04 July 2018
The National Fraud Intelligence Bureau has identified an increasing number of reports submitted to Action Fraud from the public, concerning courier fraud.
Fraudsters are contacting victims by telephone and purporting to be either police officers or bank officials. To substantiate their claim, they may use some easily obtainable basic information.
We have received some advice and guidance from Lloyds Banking Group which is summarised below:
Lloyds Banking Group, Commercial Banking Fraud team has identified a live Vishing Fraud campaign (telephone impersonation scam) targeting schools in England in the last two months.
Criminals are contacting schools by telephone impersonating trusted organisations including Bank Fraud departments, with the intention of tricking staff into releasing 2-factor authentication codes (e.g. card/reader codes) or getting staff to move money into new accounts on the pretence that they have been set up to protect funds in existing accounts which are said to have been compromised.

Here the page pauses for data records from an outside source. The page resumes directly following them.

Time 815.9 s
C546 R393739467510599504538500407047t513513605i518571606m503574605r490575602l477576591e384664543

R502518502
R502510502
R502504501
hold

Spoofing technology is being used in the attack presenting the genuine telephone number of the organisation being impersonated on the caller display of the recipient, intended to persuade the target victim that the call is genuine.

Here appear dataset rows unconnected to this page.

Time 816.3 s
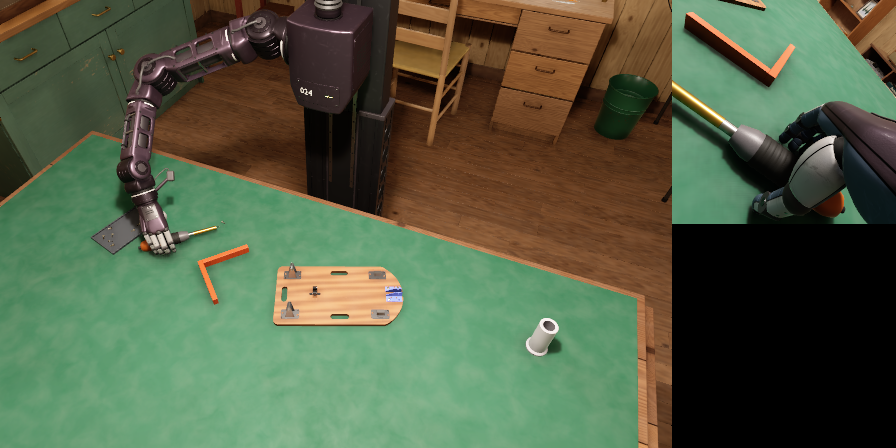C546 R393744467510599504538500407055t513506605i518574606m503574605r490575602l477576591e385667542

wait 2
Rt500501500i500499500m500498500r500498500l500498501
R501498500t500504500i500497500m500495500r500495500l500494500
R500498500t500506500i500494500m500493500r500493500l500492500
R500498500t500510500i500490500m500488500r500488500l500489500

This is an established and well known method of attack used by organised criminal groups. Lloyds have been alerting Commercial and Personal customers to this type of fraud for some time, but this is the first time we’ve detected this type of campaign specifically targeting the education sector.
Advice for Schools
Ensure that all staff involved in making or authorising payments are aware of the following guidance:
Take care if being asked to divulge confidential or personal information over the phone, text or email even if the request seems genuine and regardless of what information the requestor describes
Verify the identity of the person/entity contacting you. Contact the company on a number obtained from a trusted and verified source e.g. public records, website
Your Bank will never ask for your online login or 2-factor authentication code details over the phone and will never ask you to move money to a ‘safe’ or ‘secure’ account
Consider setting up dual authorisation for online banking payments if not already in place
Schools are clearly not exempt from the scope of such attempted fraud, so developing a greater awareness amongst staff will help negate this risk. Don’t assume emails/phone calls are authentic and ensure that the necessary checks are completed as a matter of due process.